Fighters with a Kurdish separatist militant group that has waged a decades-long insurgency in Turkey began laying down their weapons in a symbolic ceremony on Friday in northern Iraq, the first concrete step toward a promised disarmament, as part of a peace process.
The Kurdistan Workers’ Party (PKK) announced in May that it would disband and renounce armed conflict, ending four decades of hostilities. The move came after PKK leader Abdullah Ocalan, who has been imprisoned on an island near Istanbul since 1999, urged his group in February to convene a congress, and formally disband and disarm.
Ocalan renewed his call in a video message broadcast on Wednesday, saying: “I believe in the power of politics and social peace, not weapons.”
Photo: Rudaw TV via AP
Most journalists were not allowed at the site of Friday’s ceremony, in the mountains of Sulaymaniyah Province in northern Iraq’s semiautonomous Kurdish region.

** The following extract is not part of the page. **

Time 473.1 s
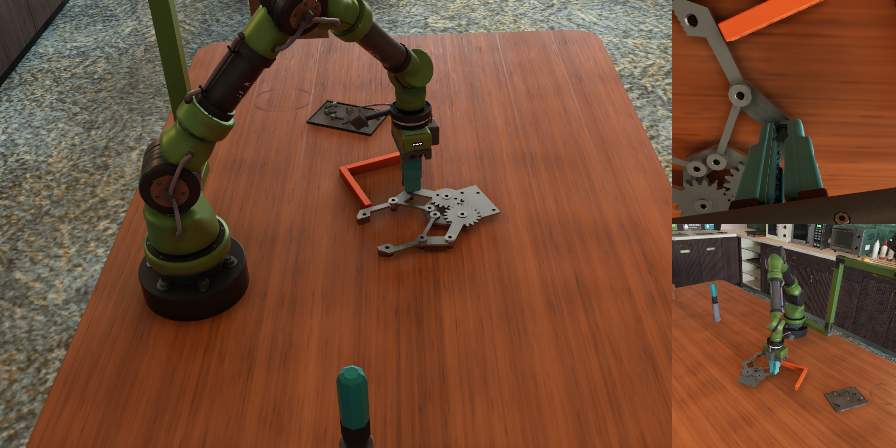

Footage from the event showed fighters casting rifles and machine guns into a large cauldron, where they were then set ablaze.

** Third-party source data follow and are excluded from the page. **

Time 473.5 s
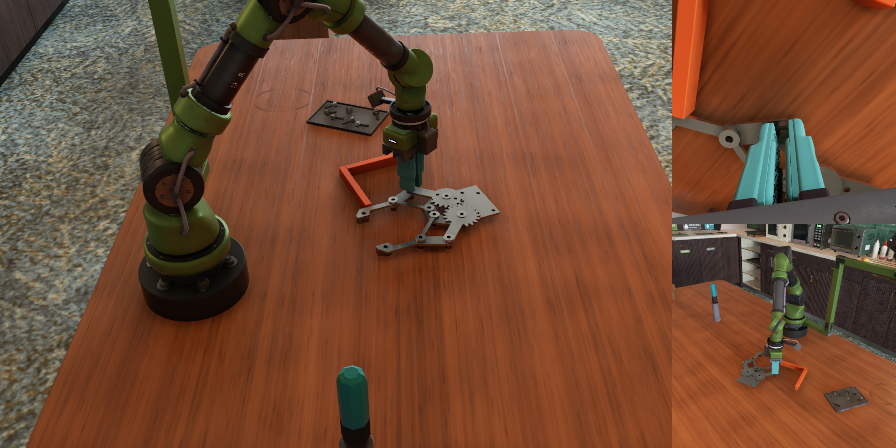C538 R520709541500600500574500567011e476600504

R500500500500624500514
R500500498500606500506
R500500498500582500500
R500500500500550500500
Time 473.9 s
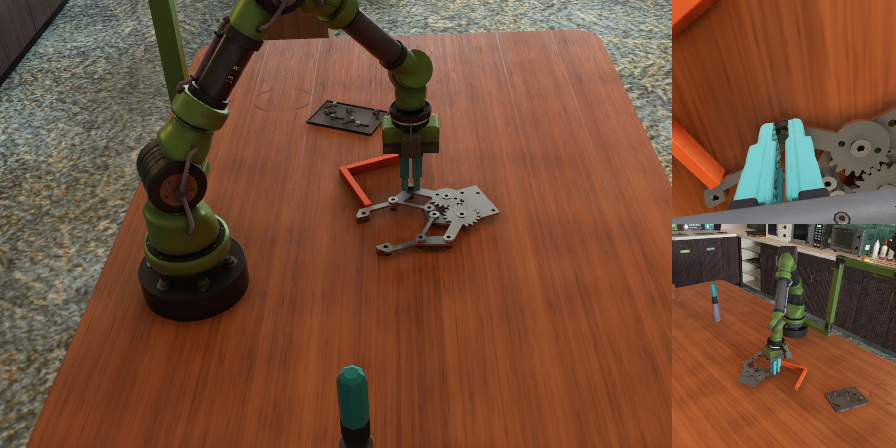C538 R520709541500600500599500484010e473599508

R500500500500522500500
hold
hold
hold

The PKK issued a statement from the fighters who were laying down their weapons, saying that they had disarmed “as a gesture of goodwill and a commitment to the practical success” of the peace process.

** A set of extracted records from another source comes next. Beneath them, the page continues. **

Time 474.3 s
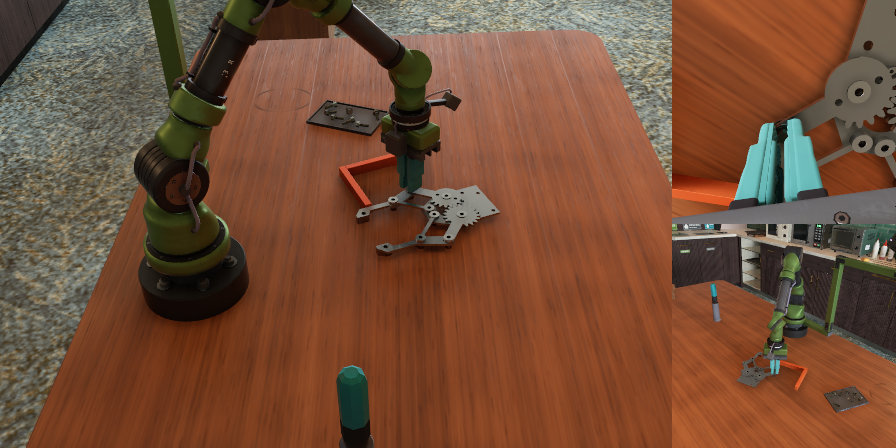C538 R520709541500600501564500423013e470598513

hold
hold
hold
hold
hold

“We will henceforth continue our struggle for freedom, democracy, and socialism through democratic politics and legal means,” the statement said.
The state-run Iraqi News Agency reported that 30 fighters had disarmed “symbolically” on Friday, and that the continuing disarmament process “will take place in stages.”
The process is expected to be completed by September, the agency reported.
Turkish Nationalist Movement Party leader Devlet Bahceli, who initiated the peace process, welcomed the ceremony, saying that it marks “historic developments that signal the end of a dark era.”
Bahceli, who has traditionally maintained a hard-line stance against the PKK, surprised everyone in October last year when he suggested in parliament that Ocalan could be granted parole if he renounced violence and disbanded the PKK.
Turkish President Recep Tayyip Erdogan called Friday’s ceremony an “important step toward our goal of a terrorism-free Turkey.”
The PKK has waged an armed insurgency against Turkey since 1984, initially with the aim of establishing a Kurdish state in the southeast of the country. Over time, the objective evolved into a campaign for autonomy and rights for Kurds within Turkey.
The conflict between militants and state forces, which has spread beyond Turkey’s borders into Iraq and Syria, has killed tens of thousands of people. The PKK is considered to be a terrorist organization by Turkey, the US and the EU.
Previous peace efforts between Turkey and the PKK have ended in failure.
Scores of villages have emptied as a result of the violence. Displaced Kurdish Iraqis have voiced hopes that the peace process would finally allow them to go home.
Officials have spoken of a five-part peace process with the PKK, with the first phase being the political initiative launched by Bahceli, followed by Ocalan’s message in February urging the PKK to abandon the armed struggle.
The next two steps would focus on legal reintegration of the PKK fighters and long-term healing and reconciliation efforts.